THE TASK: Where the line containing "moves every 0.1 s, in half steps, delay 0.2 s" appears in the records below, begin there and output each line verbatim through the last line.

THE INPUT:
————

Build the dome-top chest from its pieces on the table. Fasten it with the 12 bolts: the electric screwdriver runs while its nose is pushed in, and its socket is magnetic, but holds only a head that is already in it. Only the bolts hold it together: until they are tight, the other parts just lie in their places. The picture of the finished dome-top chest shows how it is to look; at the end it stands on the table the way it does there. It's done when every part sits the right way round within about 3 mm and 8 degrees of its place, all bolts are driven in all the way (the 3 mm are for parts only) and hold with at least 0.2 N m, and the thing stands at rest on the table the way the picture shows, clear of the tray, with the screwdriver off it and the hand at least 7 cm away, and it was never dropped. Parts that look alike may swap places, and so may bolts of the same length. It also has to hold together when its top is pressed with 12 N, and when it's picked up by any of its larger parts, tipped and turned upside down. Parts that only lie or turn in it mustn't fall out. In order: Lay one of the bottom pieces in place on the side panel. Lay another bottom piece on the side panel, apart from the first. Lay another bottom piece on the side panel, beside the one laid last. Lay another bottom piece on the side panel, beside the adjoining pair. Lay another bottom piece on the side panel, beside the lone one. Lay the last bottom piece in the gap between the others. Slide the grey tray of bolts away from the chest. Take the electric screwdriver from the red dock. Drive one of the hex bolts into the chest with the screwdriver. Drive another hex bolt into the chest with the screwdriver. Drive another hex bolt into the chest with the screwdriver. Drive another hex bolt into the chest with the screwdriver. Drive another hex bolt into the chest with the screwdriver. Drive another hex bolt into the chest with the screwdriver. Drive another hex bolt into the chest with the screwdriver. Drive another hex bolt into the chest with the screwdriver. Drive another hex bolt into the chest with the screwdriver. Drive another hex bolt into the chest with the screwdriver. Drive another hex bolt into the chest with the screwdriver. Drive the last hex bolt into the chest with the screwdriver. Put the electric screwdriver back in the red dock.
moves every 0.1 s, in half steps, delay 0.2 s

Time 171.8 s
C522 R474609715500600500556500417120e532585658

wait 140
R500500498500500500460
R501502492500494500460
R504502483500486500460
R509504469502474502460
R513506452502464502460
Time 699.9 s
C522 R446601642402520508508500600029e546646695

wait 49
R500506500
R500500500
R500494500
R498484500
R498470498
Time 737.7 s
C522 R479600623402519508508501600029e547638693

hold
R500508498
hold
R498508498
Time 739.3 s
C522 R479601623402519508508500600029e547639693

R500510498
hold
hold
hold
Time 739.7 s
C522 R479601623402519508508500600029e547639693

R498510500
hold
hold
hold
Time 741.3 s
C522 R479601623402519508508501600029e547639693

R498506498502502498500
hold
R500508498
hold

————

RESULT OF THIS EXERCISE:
moves every 0.1 s, in half steps, delay 0.2 s

Time 171.8 s
C522 R474609715500600500556500417120e532585658

wait 140
R500500498500500500460
R501502492500494500460
R504502483500486500460
R509504469502474502460
R513506452502464502460
Time 699.9 s
C522 R446601642402520508508500600029e546646695

wait 49
R500506500
R500500500
R500494500
R498484500
R498470498
Time 737.7 s
C522 R479600623402519508508501600029e547638693

hold
R500508498
hold
R498508498
Time 739.3 s
C522 R479601623402519508508500600029e547639693

R500510498
hold
hold
hold
Time 739.7 s
C522 R479601623402519508508500600029e547639693

R498510500
hold
hold
hold
Time 741.3 s
C522 R479601623402519508508501600029e547639693

R498506498502502498500
hold
R500508498
hold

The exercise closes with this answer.